Renal excretion, herb-drug interaction potential and vasodilatory activities of tanshinol metabolites

Overall mean recovery of iv dosed tanshinol in rats was 88.0% in urine [including 59.6% as unchanged tanshinol, 17.8% as 3-O-methyltanshinol (M1), 0.9% as 4-O-methyltanshinol (M2), and 9.7% as tanshinol-3-O-sulfate (M7)] and 0.2% in bile (including 0.01% as unchanged tanshinol, 0.14% as M1, and negligible M2 and M7) (Table 5). The CLR values of M1, M2, and M7 (3.6–4.1 L·h−1·kg−1) were slightly greater than that of unchanged tanshinol (2.0 L·h−1·kg−1). The fractions of plasma protein-unbound M1, M2, M7, and tanshinol (fu) were 83%, 72%, 32%, and 98%, respectively, which were measured by a rapid ultrafiltration method35. Like tanshinol, the renal excretion of M1, M2, and M7 in rats mainly involved tubular secretion, rather than glomerular filtration. This was indicated by their CLR/(GFR×fu) ratios, which were 19, 22, and 42, respectively. Because of the involvement of active tubular secretion, the cellular and vesicular uptakes of M1, M2, and M7 by renal transporters were evaluated. Similar to tanshinol, M1 and M2 were transported by rat Oat1, and the Km values are shown in Table 4. Rat Oat3 also exhibited transport activities towards M1 and M2, but with lower affinity than that of Oat 1; the Km values of M1 and M2 for rat Oat2 were even greater. Both Oat1 and Oat3 mediated cellular uptake of M7; Oat1 exhibited greater Km and Vmax than Oat3 (Table 4). Oat2 did not exhibit any considerable transport activity towards M7. Similar to tanshinol, rat Mrp2, Mrp4, and Bcrp did not mediate any significant vesicular uptake of M1, M2, and M7. In addition to the rat renal transporters, human renal transporters were also evaluated with respect to their cellular and vesicular uptake of M1, M2, and M7; the transporter kinetics data are shown in Table 4. These tanshinol metabolites were considerably transported by human OAT1; human OAT2 and OAT4 also exhibited cellular uptake activities but with lower affinity; human OAT3 exhibited cellular uptake activities only towards M1 and M2. Human MRP1, MRP2, MRP3, MRP4, and BCRP did not mediate any significant transport of M1, M2, and M7.

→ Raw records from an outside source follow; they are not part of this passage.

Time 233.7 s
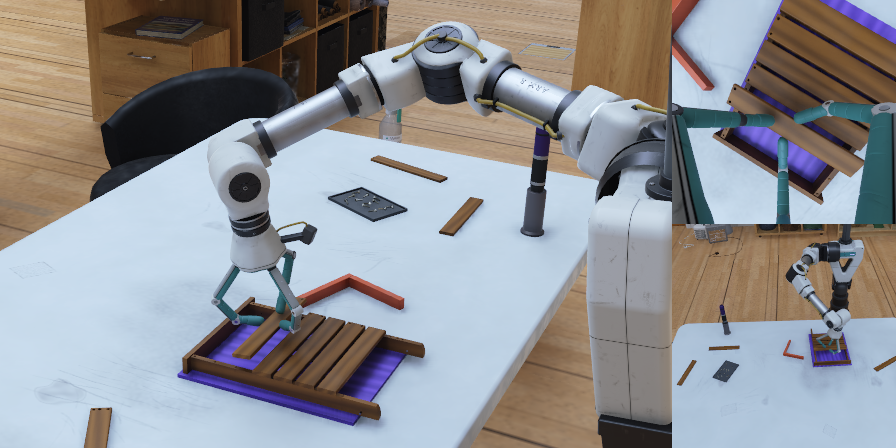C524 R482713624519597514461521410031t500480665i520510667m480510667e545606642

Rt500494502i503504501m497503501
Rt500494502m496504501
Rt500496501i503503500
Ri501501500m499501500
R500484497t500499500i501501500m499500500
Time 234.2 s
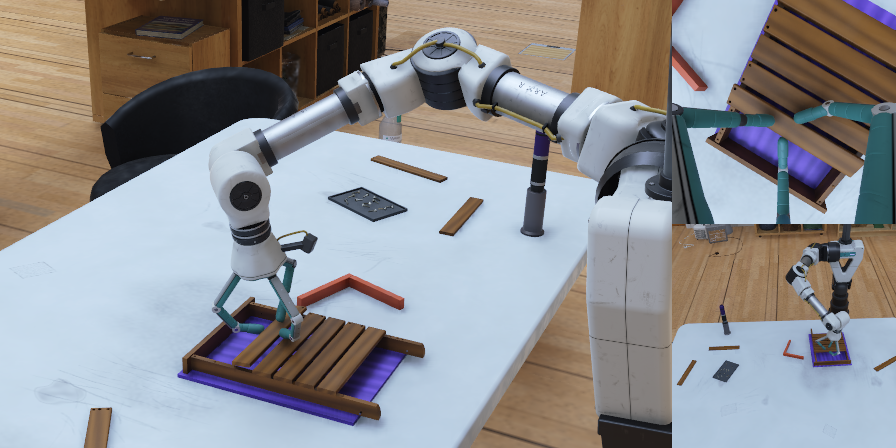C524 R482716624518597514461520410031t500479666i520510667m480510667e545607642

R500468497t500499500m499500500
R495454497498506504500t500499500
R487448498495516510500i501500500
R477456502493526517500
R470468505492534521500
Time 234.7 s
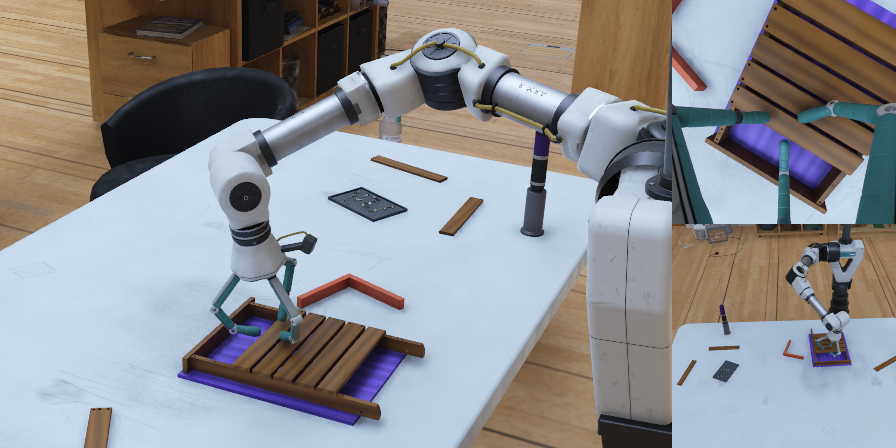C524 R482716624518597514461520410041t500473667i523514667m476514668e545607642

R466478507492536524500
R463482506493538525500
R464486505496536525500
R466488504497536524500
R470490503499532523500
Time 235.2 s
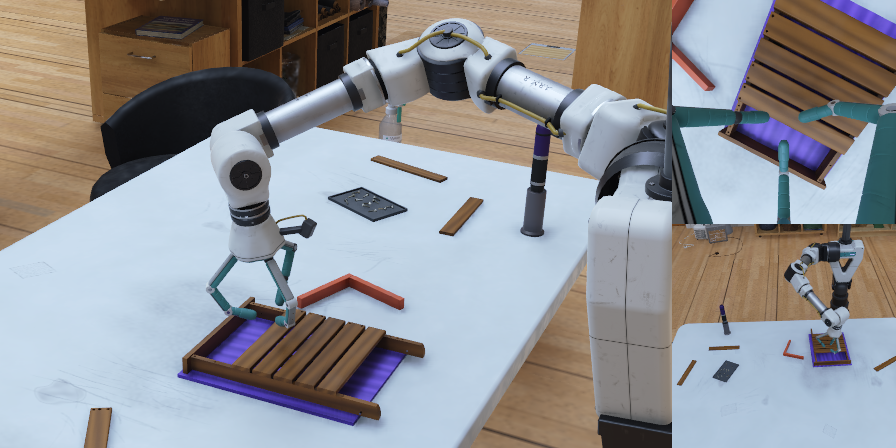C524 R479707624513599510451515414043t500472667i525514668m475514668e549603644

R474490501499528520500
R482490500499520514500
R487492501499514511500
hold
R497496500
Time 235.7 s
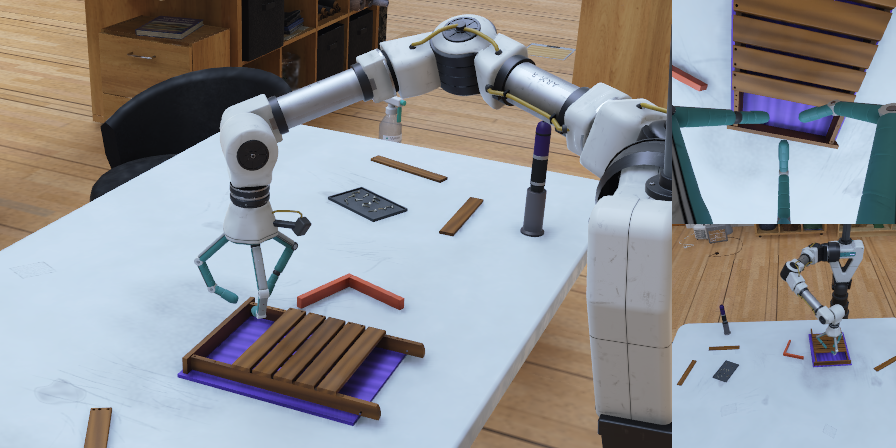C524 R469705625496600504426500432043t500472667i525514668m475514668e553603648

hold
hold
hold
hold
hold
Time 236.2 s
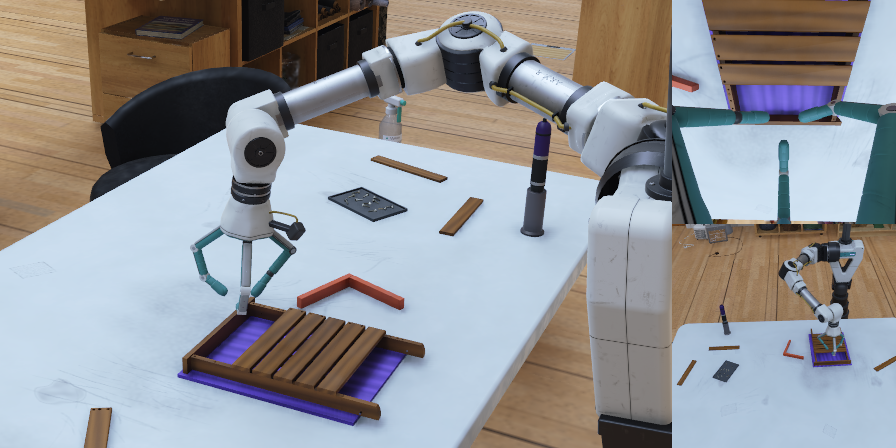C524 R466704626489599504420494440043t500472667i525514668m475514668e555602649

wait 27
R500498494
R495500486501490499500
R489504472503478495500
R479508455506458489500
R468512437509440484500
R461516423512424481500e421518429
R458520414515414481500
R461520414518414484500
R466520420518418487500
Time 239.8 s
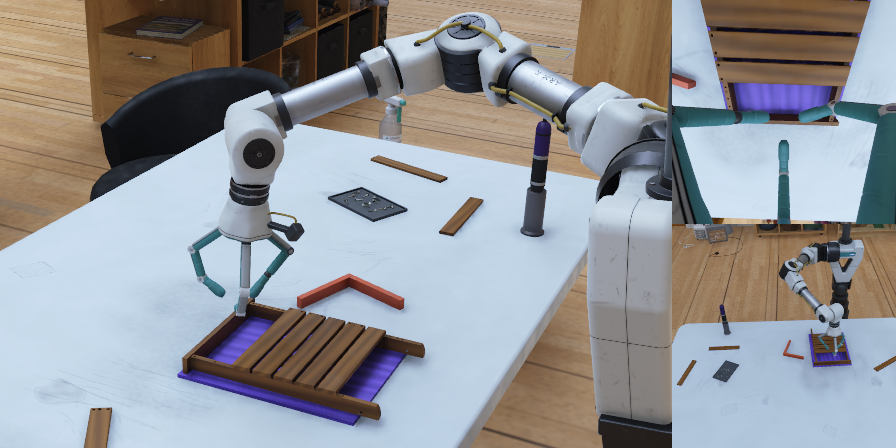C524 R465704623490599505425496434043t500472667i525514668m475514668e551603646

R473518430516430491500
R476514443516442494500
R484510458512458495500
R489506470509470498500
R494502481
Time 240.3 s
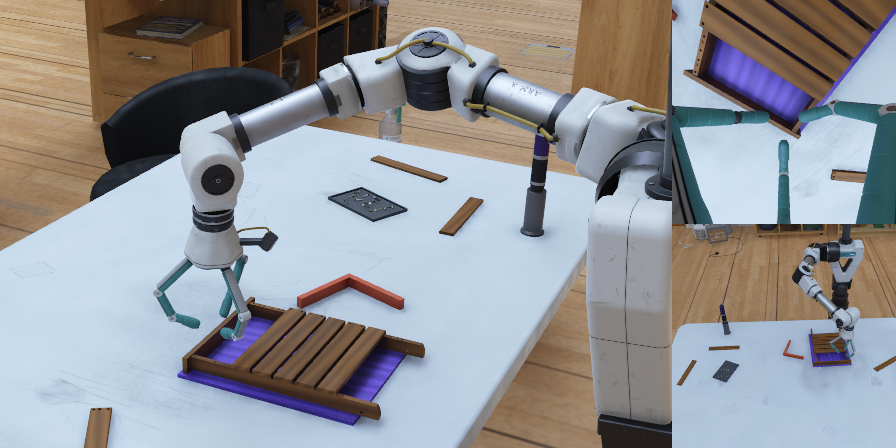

Table 5 Comparative plasma pharmacokinetics, renal excretion, and biliary excretion of 3-O-methyltanshinol (M1), 4-O-methyltanshinol (M2), tanshinol-3-O-sulfate (M7), and unchanged tanshinol after an iv bolus or a po dose of tanshinol in rats not treated with entacapone and in rats treated with entacapone (po, 30 mg/kg).

Recently, efforts have been directed at evaluating the potential inhibitory effects of both parent drugs and their metabolites on the common drug metabolizing enzymes and transporters and the contribution of metabolites to in vivo drug-drug interactions36,37,38,39,40. The use of Danshen therapy is prevalent among patients with angina pectoris who are also taking synthetic antianginal agents, the disposition of which often involves cytochrome P450 enzymes and many hepatic transporters41,42,43. Accordingly, tanshinol and its major circulating metabolite 3-O-methyltanshinol (M1) were assessed with respect to their inhibitory potential against human cytochrome P450 enzymes (including CYP1A2, CYP2A6, CYP2B6, CYP2C8, CYP2C9, CYP2C19, CYP2D6, and CYP3A4) and human transporters (OATP1B1, OATP1B3, BCRP, MRP2, and MDR1). As a result, tanshinol and M1 (100 μmol/L for each) did not exhibit any significant in vitro inhibitory activity towards these drug-metabolizing enzymes and transporters, except for CYP2C8, CYP2C9, and CYP2C19. Tanshinol was found to have weak in vitro inhibitory activities against CYP2C8, CYP2C9, and CYP2C19 with IC50 values of 34, 99, and 67 μmol/L, respectively.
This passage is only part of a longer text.